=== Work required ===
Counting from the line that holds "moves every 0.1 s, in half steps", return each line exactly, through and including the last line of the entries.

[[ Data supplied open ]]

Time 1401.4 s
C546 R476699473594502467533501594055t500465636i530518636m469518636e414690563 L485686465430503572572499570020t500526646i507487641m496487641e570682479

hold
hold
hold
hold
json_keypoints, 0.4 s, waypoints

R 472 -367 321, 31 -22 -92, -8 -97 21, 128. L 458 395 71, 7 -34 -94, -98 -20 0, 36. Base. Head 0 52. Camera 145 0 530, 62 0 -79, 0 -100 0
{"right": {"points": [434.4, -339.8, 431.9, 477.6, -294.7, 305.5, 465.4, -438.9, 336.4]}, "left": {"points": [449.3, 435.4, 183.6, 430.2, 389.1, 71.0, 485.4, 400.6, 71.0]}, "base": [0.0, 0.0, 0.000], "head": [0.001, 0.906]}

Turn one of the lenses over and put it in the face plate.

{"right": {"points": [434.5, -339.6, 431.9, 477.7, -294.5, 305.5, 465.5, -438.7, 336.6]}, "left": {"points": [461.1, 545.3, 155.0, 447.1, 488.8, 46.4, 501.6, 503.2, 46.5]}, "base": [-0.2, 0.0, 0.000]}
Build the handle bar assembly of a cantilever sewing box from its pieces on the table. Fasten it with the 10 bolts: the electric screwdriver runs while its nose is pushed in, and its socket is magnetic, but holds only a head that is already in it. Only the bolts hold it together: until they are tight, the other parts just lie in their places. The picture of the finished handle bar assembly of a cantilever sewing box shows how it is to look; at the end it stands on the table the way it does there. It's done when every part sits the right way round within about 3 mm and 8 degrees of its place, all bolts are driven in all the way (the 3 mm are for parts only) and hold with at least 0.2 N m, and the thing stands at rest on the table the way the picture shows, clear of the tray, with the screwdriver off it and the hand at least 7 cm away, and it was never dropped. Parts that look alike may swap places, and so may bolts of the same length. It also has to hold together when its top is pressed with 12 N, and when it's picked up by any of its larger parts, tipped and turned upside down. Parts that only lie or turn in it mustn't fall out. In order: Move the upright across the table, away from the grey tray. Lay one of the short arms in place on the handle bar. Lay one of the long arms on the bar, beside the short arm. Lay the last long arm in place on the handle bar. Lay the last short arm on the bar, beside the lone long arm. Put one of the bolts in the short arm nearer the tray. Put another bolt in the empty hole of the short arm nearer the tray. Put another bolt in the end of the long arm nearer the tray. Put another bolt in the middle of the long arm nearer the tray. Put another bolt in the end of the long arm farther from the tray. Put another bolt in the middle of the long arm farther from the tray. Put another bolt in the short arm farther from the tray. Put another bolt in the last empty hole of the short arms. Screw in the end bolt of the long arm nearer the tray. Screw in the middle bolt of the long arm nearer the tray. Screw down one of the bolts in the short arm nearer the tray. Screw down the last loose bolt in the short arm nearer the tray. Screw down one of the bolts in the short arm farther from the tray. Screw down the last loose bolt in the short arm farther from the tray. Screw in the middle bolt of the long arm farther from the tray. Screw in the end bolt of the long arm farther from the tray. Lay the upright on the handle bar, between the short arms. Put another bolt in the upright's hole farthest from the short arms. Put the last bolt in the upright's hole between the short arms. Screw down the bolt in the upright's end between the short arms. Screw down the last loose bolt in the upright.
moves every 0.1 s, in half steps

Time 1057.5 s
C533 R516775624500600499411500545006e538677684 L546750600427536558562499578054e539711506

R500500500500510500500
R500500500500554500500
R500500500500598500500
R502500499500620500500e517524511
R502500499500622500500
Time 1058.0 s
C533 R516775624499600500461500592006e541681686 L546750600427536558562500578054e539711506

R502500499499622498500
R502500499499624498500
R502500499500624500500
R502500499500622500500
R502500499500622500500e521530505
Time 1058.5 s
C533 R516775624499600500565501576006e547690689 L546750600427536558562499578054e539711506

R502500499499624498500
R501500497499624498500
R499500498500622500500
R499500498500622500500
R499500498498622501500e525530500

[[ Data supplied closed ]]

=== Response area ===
moves every 0.1 s, in half steps

Time 1057.5 s
C533 R516775624500600499411500545006e538677684 L546750600427536558562499578054e539711506

R500500500500510500500
R500500500500554500500
R500500500500598500500
R502500499500620500500e517524511
R502500499500622500500
Time 1058.0 s
C533 R516775624499600500461500592006e541681686 L546750600427536558562500578054e539711506

R502500499499622498500
R502500499499624498500
R502500499500624500500
R502500499500622500500
R502500499500622500500e521530505
Time 1058.5 s
C533 R516775624499600500565501576006e547690689 L546750600427536558562499578054e539711506

R502500499499624498500
R501500497499624498500
R499500498500622500500
R499500498500622500500
R499500498498622501500e525530500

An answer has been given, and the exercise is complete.